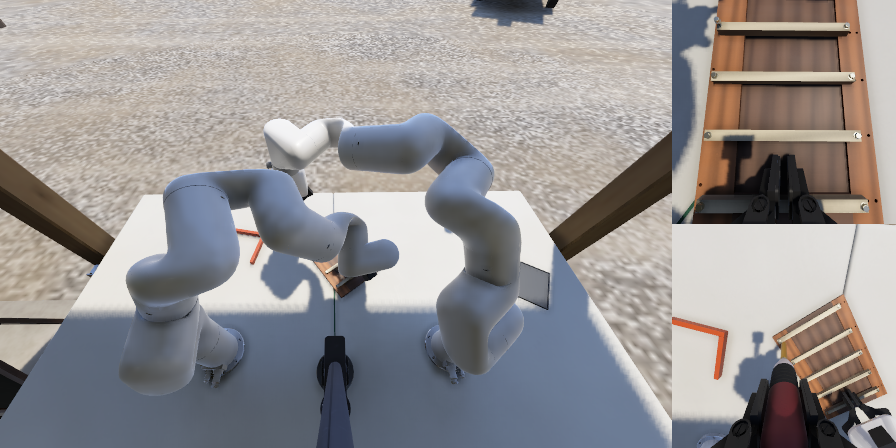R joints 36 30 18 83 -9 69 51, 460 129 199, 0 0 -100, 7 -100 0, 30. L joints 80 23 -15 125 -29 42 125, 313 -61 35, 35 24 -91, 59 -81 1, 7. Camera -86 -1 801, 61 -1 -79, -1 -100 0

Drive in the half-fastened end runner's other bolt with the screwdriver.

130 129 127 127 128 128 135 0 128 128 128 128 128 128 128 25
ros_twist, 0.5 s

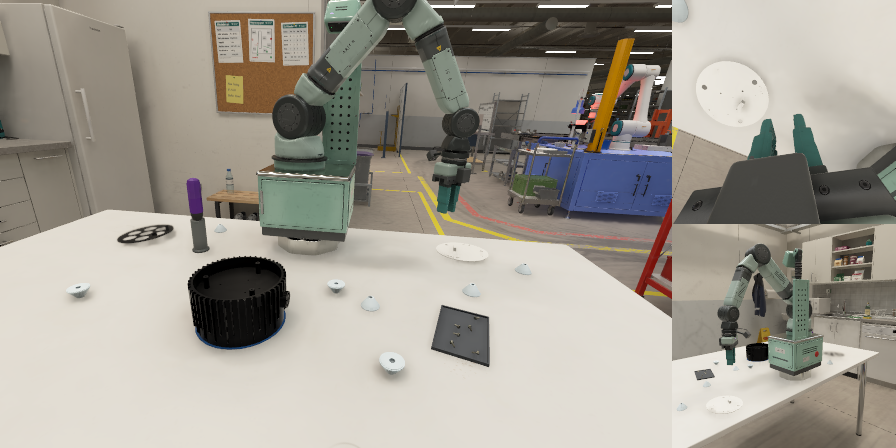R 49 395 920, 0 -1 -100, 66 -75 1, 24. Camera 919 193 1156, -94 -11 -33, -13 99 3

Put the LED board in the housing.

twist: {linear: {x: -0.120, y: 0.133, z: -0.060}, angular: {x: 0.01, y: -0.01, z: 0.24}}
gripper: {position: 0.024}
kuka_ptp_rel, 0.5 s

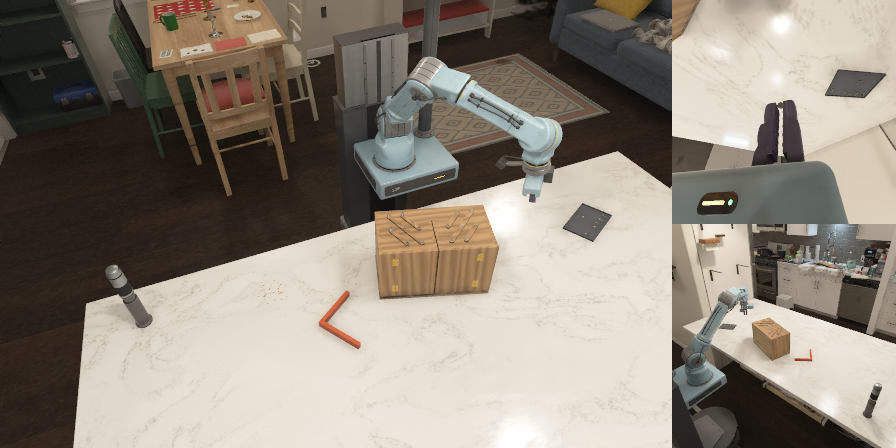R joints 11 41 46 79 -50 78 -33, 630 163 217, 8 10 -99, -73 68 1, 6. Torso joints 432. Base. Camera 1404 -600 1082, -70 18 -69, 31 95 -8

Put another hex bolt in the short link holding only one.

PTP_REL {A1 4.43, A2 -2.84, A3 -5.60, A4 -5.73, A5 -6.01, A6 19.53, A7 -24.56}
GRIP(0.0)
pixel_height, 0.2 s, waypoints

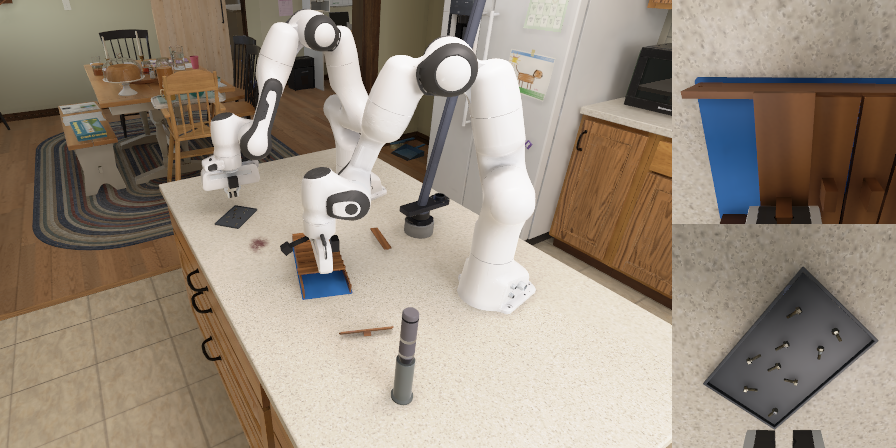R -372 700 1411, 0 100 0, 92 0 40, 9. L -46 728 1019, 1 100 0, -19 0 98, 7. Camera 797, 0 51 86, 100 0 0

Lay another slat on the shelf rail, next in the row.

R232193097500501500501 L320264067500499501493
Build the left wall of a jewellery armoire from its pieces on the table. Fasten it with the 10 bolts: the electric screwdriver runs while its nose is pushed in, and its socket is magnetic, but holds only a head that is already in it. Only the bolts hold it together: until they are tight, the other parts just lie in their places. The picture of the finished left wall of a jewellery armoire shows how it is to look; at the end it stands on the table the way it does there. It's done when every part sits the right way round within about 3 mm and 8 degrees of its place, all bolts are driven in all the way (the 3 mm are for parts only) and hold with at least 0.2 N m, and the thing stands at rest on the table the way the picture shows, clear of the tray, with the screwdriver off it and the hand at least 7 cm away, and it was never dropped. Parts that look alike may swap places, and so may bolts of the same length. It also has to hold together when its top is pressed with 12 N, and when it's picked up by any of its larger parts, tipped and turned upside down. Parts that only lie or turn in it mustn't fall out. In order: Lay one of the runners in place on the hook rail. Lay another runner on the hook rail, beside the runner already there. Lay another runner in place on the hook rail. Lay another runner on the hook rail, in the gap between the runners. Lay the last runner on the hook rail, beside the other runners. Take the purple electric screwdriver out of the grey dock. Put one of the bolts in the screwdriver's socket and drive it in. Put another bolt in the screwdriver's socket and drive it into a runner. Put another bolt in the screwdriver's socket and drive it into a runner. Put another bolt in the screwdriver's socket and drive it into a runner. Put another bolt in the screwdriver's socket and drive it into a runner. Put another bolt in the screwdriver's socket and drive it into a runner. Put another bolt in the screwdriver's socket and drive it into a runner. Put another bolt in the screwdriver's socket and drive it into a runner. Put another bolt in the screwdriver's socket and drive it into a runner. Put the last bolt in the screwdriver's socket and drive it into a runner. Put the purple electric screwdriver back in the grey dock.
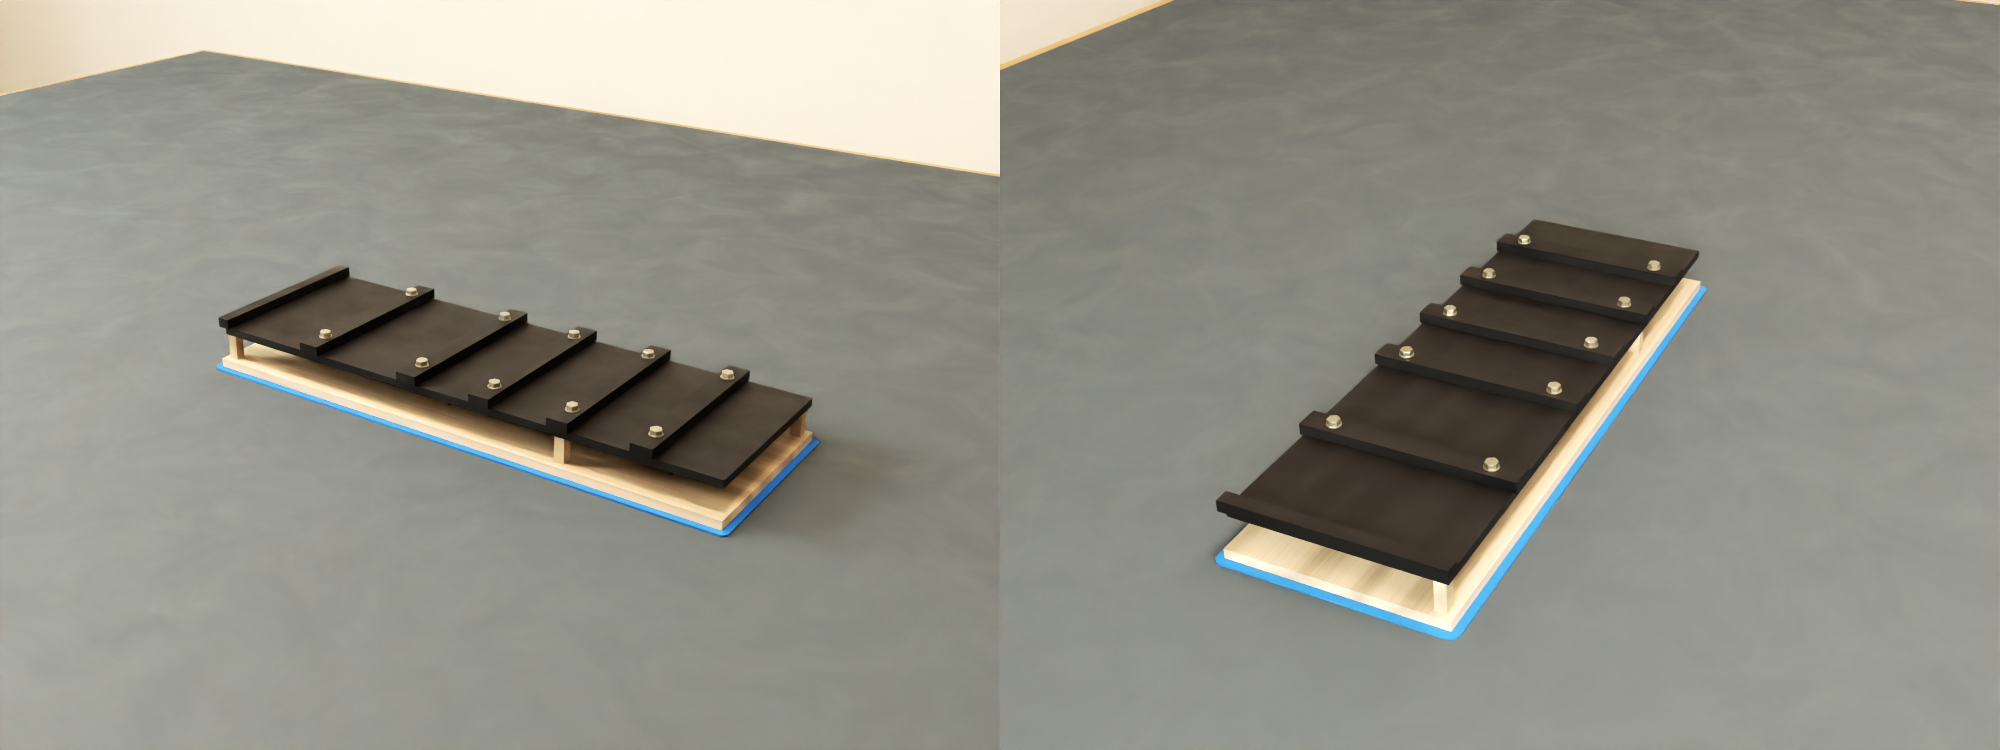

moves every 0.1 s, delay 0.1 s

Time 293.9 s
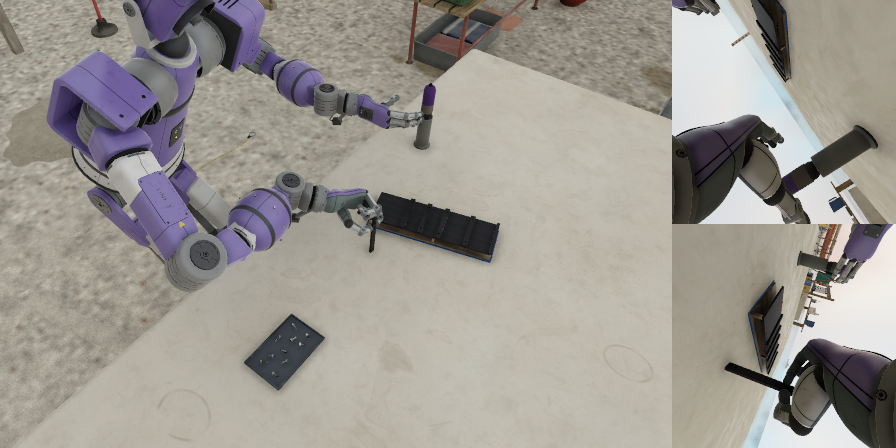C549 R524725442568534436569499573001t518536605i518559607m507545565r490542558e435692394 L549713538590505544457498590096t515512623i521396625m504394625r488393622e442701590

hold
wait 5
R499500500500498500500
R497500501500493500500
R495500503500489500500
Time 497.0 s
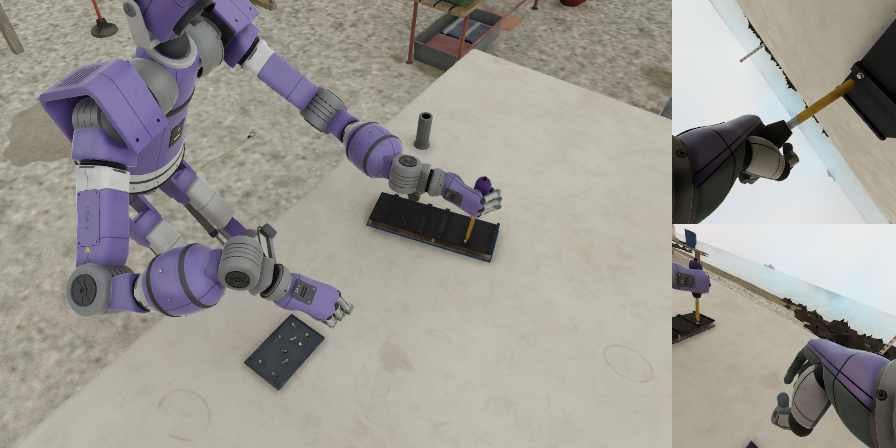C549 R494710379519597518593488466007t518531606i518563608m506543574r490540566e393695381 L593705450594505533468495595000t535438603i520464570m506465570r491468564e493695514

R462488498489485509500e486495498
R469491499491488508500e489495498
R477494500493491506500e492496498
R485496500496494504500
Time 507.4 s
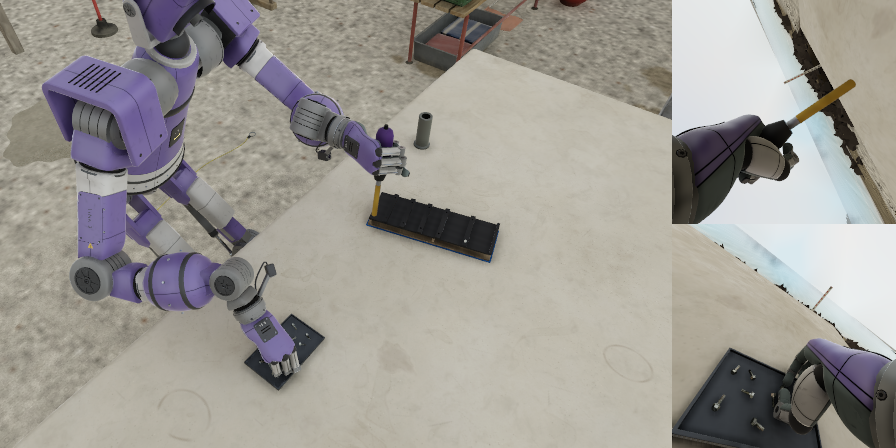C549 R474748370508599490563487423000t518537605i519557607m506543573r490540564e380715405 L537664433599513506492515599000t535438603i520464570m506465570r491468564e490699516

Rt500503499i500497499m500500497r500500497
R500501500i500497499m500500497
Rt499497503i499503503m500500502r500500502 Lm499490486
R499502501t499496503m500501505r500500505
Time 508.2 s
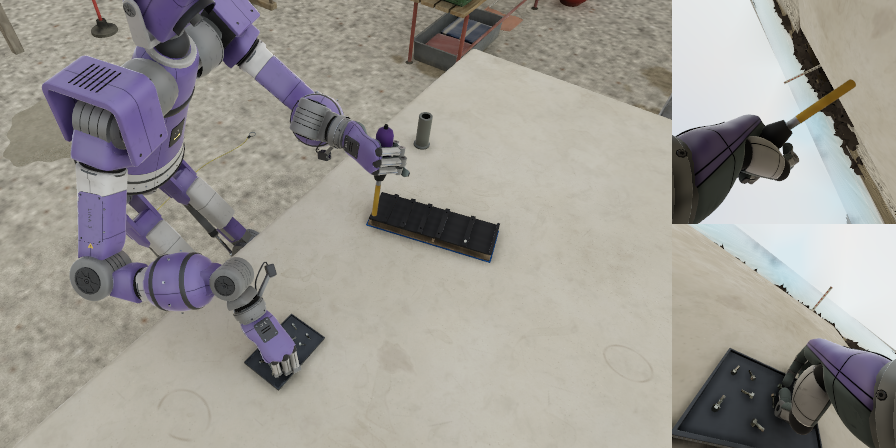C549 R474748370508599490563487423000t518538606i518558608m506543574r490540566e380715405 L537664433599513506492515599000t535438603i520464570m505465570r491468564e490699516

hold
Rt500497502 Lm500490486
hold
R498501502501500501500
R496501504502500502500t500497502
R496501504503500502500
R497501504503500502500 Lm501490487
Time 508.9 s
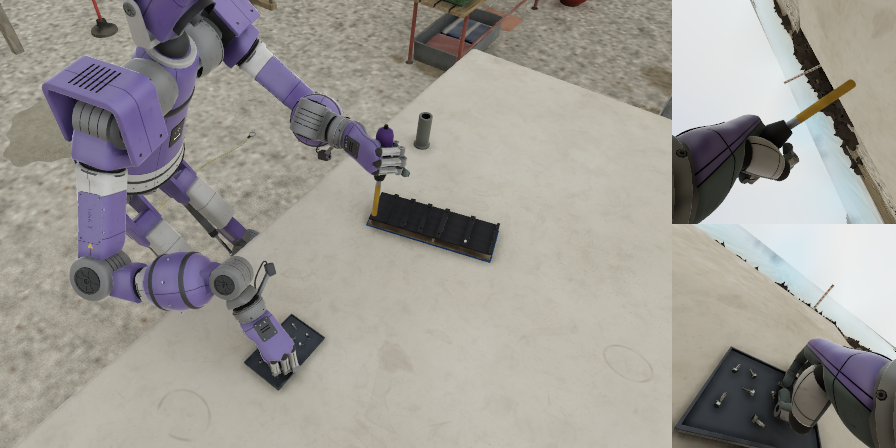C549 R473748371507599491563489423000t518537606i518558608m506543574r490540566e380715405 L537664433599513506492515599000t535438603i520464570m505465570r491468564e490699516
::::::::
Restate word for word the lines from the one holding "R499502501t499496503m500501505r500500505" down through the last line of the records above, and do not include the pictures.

R499502501t499496503m500501505r500500505
Time 508.2 s
C549 R474748370508599490563487423000t518538606i518558608m506543574r490540566e380715405 L537664433599513506492515599000t535438603i520464570m505465570r491468564e490699516

hold
Rt500497502 Lm500490486
hold
R498501502501500501500
R496501504502500502500t500497502
R496501504503500502500
R497501504503500502500 Lm501490487
Time 508.9 s
C549 R473748371507599491563489423000t518537606i518558608m506543574r490540566e380715405 L537664433599513506492515599000t535438603i520464570m505465570r491468564e490699516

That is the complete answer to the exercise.